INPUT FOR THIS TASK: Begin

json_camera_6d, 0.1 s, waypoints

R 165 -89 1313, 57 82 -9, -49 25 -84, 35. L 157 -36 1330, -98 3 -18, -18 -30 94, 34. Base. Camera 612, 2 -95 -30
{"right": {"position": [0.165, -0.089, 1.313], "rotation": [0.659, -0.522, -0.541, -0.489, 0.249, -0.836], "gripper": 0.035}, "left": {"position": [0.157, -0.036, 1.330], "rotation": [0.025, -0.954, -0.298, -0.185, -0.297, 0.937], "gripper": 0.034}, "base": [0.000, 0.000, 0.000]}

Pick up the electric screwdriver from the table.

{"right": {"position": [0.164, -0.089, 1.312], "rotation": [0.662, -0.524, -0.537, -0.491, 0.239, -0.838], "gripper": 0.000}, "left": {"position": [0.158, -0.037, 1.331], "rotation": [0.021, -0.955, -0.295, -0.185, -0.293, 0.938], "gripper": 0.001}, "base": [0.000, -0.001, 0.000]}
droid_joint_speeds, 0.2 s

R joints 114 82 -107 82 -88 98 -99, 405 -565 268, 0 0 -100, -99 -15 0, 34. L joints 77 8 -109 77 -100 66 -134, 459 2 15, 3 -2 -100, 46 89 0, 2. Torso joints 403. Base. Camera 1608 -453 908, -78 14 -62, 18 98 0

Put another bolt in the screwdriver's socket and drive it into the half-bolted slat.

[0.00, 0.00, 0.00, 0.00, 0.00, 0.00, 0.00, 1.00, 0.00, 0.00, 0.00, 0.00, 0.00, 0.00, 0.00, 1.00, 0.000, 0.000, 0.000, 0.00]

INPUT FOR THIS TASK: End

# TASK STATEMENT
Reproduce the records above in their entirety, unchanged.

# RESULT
json_camera_6d, 0.1 s, waypoints

R 165 -89 1313, 57 82 -9, -49 25 -84, 35. L 157 -36 1330, -98 3 -18, -18 -30 94, 34. Base. Camera 612, 2 -95 -30
{"right": {"position": [0.165, -0.089, 1.313], "rotation": [0.659, -0.522, -0.541, -0.489, 0.249, -0.836], "gripper": 0.035}, "left": {"position": [0.157, -0.036, 1.330], "rotation": [0.025, -0.954, -0.298, -0.185, -0.297, 0.937], "gripper": 0.034}, "base": [0.000, 0.000, 0.000]}

Pick up the electric screwdriver from the table.

{"right": {"position": [0.164, -0.089, 1.312], "rotation": [0.662, -0.524, -0.537, -0.491, 0.239, -0.838], "gripper": 0.000}, "left": {"position": [0.158, -0.037, 1.331], "rotation": [0.021, -0.955, -0.295, -0.185, -0.293, 0.938], "gripper": 0.001}, "base": [0.000, -0.001, 0.000]}
droid_joint_speeds, 0.2 s

R joints 114 82 -107 82 -88 98 -99, 405 -565 268, 0 0 -100, -99 -15 0, 34. L joints 77 8 -109 77 -100 66 -134, 459 2 15, 3 -2 -100, 46 89 0, 2. Torso joints 403. Base. Camera 1608 -453 908, -78 14 -62, 18 98 0

Put another bolt in the screwdriver's socket and drive it into the half-bolted slat.

[0.00, 0.00, 0.00, 0.00, 0.00, 0.00, 0.00, 1.00, 0.00, 0.00, 0.00, 0.00, 0.00, 0.00, 0.00, 1.00, 0.000, 0.000, 0.000, 0.00]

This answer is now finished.